What differentiates the service is that we are not simply aggregating corporate actions data. Our global teams source, interpret, validate and standardize complex information across markets, languages and source types, creating a consistent, actionable data set that clients can use within their operational workflows.
That combination of broad global coverage, high-quality normalized data, and deep corporate actions expertise is particularly important in a data set where accuracy and reliability are critical. Ultimately, I think the award reflects both the strength of the service and the trust our clients place in the data every day.
Q: How is S&P Global using its corporate actions expertise to enhance the application of large language models (LLMs), and what does that involve?
A: Corporate actions have their own highly specialized language, terminology, and event structures. MCA has more than 24 years of robust corporate actions data history across markets and event types, together with the issuer-linked source documents from which our validated ‘golden copy’ data was created.
We are using that depth of historical data, source documentation, and domain expertise to help large language models better understand how corporate actions information is expressed, interpreted, and standardized.
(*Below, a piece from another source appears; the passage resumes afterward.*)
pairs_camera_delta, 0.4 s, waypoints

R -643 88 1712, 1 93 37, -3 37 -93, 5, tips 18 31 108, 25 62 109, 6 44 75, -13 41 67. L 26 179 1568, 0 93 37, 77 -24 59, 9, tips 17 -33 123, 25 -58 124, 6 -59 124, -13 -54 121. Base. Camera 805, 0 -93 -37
The objective is to improve the ability to extract, classify and interpret complex, often unstructured information and turn it into accurate, actionable corporate actions data.
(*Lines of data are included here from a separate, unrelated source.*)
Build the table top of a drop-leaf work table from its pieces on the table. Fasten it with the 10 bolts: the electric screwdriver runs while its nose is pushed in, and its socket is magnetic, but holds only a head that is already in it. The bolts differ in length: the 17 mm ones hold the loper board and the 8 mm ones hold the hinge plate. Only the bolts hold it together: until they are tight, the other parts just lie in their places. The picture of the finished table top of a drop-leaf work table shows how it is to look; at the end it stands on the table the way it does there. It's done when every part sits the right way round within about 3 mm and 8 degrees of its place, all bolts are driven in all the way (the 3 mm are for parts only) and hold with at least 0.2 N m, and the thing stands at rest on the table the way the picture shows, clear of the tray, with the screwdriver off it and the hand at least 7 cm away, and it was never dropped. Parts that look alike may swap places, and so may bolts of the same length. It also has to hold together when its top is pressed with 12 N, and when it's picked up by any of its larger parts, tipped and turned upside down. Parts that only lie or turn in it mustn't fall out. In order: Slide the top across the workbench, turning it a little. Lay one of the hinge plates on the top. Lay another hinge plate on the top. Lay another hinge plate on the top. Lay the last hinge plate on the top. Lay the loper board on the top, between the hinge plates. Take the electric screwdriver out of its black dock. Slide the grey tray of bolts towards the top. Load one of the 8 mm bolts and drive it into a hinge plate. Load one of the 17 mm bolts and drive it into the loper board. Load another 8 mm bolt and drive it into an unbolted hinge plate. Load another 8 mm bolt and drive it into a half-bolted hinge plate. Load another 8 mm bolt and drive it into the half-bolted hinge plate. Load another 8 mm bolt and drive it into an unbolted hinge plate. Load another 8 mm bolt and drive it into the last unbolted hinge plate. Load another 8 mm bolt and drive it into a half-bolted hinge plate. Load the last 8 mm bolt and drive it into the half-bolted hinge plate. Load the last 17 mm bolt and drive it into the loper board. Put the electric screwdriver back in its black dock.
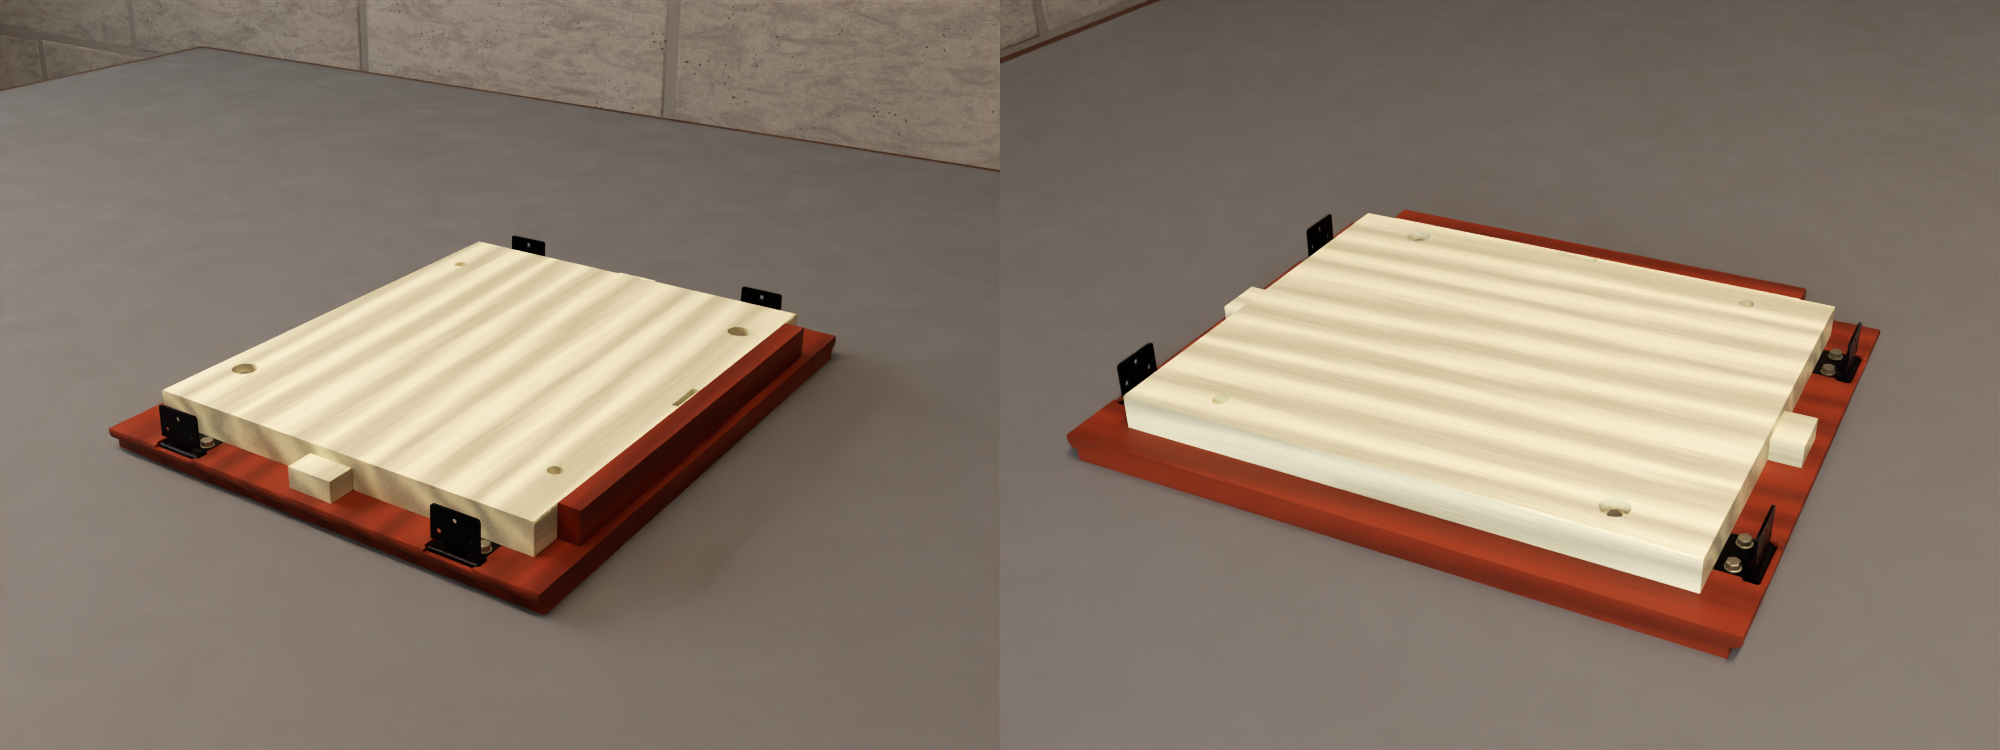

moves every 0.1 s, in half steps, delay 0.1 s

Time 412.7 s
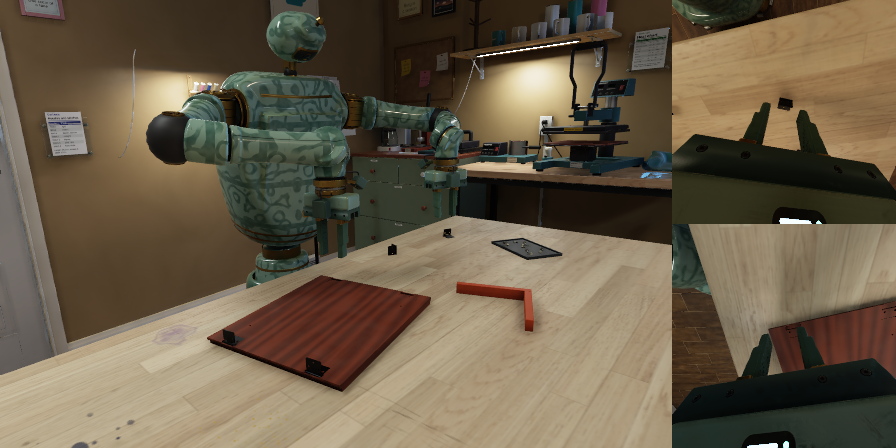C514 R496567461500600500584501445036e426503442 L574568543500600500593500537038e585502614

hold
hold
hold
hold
Q: How does this combination of proprietary data, domain expertise, and A.I. create new opportunities for S&P Global’s corporate actions services?
A: The combination of trusted historical data, issuer linked source documents and deep corporate actions expertise gives us a strong foundation for applying A.I. in practical, high value ways.
We are already seeing tangible impacts through capabilities such as our Operational Intelligence Hub, A.I.-generated data summaries, and direct data conversion, which help users surface relevant information faster and interact with corporate actions data more efficiently.
These capabilities can improve the speed, consistency, and scalability of processing while also helping identify exceptions and support more intelligent workflows. Importantly, they are underpinned by our established validation processes and subject matter expertise, helping ensure that A.I. enhances the service without compromising the accuracy and controls our clients depend on.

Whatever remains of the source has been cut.